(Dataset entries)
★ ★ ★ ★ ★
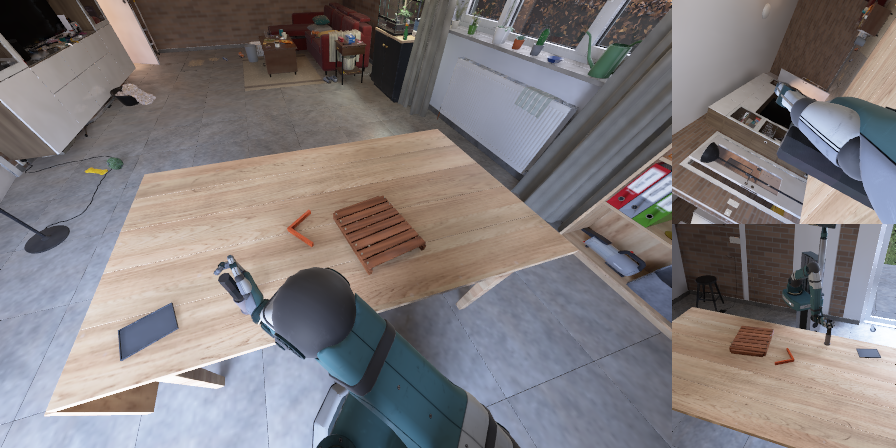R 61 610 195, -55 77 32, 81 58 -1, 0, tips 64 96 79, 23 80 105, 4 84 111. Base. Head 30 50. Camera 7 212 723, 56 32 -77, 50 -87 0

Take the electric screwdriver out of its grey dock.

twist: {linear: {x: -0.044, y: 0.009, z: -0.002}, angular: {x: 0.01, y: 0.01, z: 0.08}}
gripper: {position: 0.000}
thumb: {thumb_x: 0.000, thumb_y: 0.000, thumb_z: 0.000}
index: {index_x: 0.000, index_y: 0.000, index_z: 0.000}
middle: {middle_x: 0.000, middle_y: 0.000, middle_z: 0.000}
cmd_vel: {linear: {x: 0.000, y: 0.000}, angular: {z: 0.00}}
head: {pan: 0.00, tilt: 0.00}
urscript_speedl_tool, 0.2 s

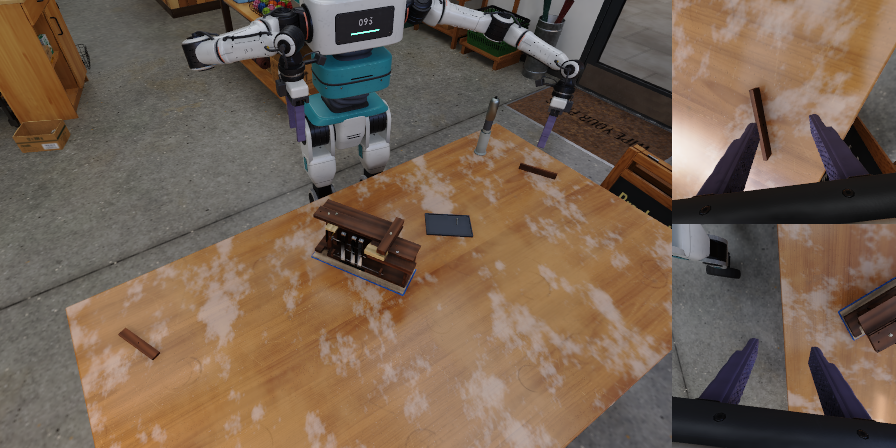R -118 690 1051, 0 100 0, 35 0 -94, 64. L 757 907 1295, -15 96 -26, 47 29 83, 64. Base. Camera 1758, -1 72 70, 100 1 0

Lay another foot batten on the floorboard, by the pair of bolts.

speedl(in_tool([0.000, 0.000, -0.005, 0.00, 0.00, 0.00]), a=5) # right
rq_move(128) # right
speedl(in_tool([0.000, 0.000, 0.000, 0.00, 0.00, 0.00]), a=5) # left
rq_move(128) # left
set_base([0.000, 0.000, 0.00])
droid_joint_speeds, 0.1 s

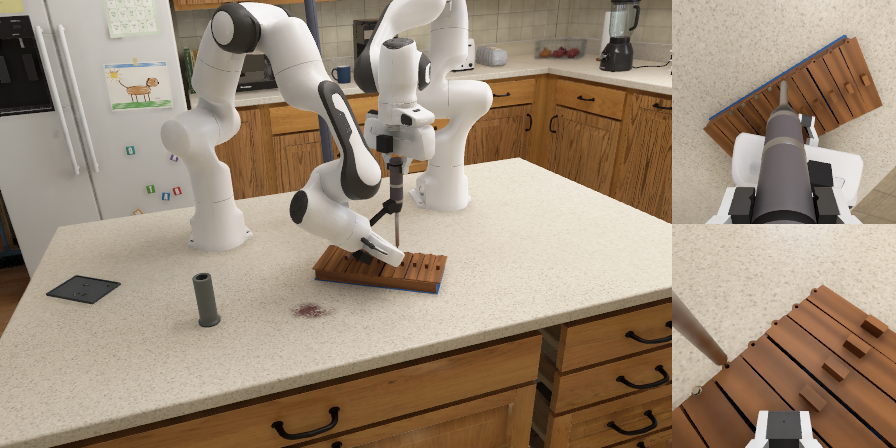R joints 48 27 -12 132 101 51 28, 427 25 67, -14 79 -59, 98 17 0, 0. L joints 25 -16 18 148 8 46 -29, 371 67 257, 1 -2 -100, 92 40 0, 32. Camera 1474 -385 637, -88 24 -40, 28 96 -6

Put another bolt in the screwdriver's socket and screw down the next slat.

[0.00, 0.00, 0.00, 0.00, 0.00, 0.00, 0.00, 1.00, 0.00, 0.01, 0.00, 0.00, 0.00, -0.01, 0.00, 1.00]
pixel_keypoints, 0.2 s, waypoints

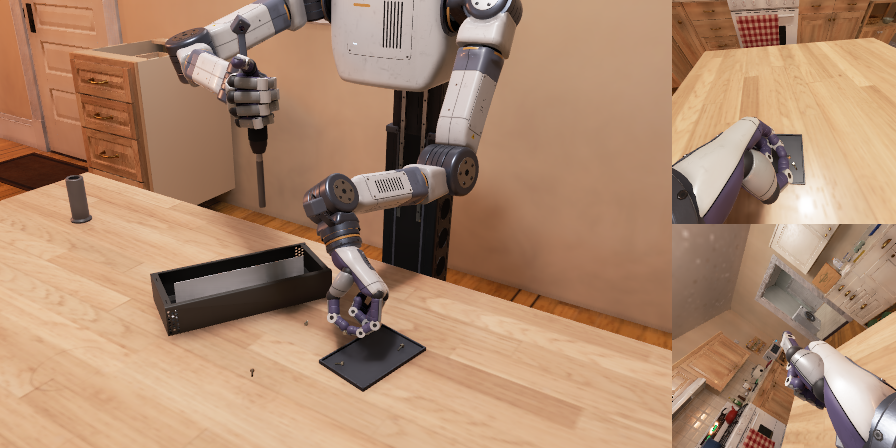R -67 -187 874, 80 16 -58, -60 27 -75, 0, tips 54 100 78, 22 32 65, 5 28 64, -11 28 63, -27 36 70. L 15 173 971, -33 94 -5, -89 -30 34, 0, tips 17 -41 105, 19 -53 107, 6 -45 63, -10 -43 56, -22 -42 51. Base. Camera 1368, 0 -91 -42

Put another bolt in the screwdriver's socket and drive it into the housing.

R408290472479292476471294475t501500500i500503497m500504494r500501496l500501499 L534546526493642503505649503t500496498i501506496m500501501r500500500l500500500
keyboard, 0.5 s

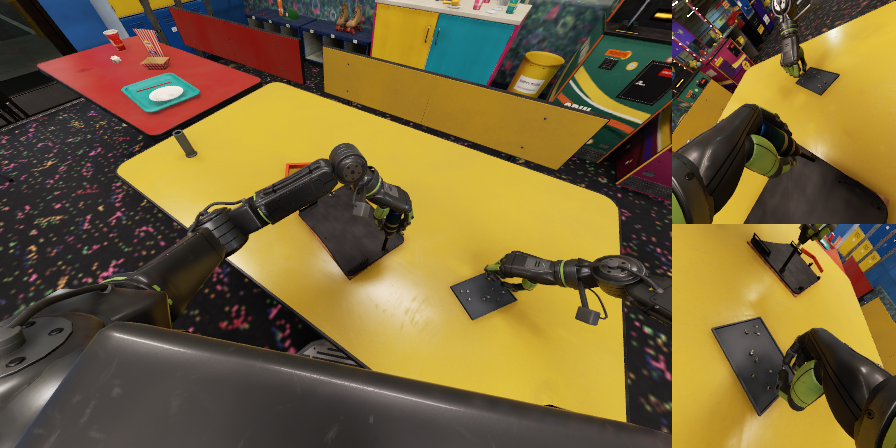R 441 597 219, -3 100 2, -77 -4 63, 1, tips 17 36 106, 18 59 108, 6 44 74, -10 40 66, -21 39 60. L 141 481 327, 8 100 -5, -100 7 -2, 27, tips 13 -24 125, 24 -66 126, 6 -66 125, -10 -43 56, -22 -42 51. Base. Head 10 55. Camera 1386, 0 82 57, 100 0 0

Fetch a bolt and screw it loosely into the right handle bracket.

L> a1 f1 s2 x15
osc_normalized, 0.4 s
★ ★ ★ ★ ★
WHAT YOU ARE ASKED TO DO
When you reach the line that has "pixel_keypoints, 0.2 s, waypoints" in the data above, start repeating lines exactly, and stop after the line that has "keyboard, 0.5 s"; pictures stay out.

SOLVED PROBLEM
pixel_keypoints, 0.2 s, waypoints

R -67 -187 874, 80 16 -58, -60 27 -75, 0, tips 54 100 78, 22 32 65, 5 28 64, -11 28 63, -27 36 70. L 15 173 971, -33 94 -5, -89 -30 34, 0, tips 17 -41 105, 19 -53 107, 6 -45 63, -10 -43 56, -22 -42 51. Base. Camera 1368, 0 -91 -42

Put another bolt in the screwdriver's socket and drive it into the housing.

R408290472479292476471294475t501500500i500503497m500504494r500501496l500501499 L534546526493642503505649503t500496498i501506496m500501501r500500500l500500500
keyboard, 0.5 s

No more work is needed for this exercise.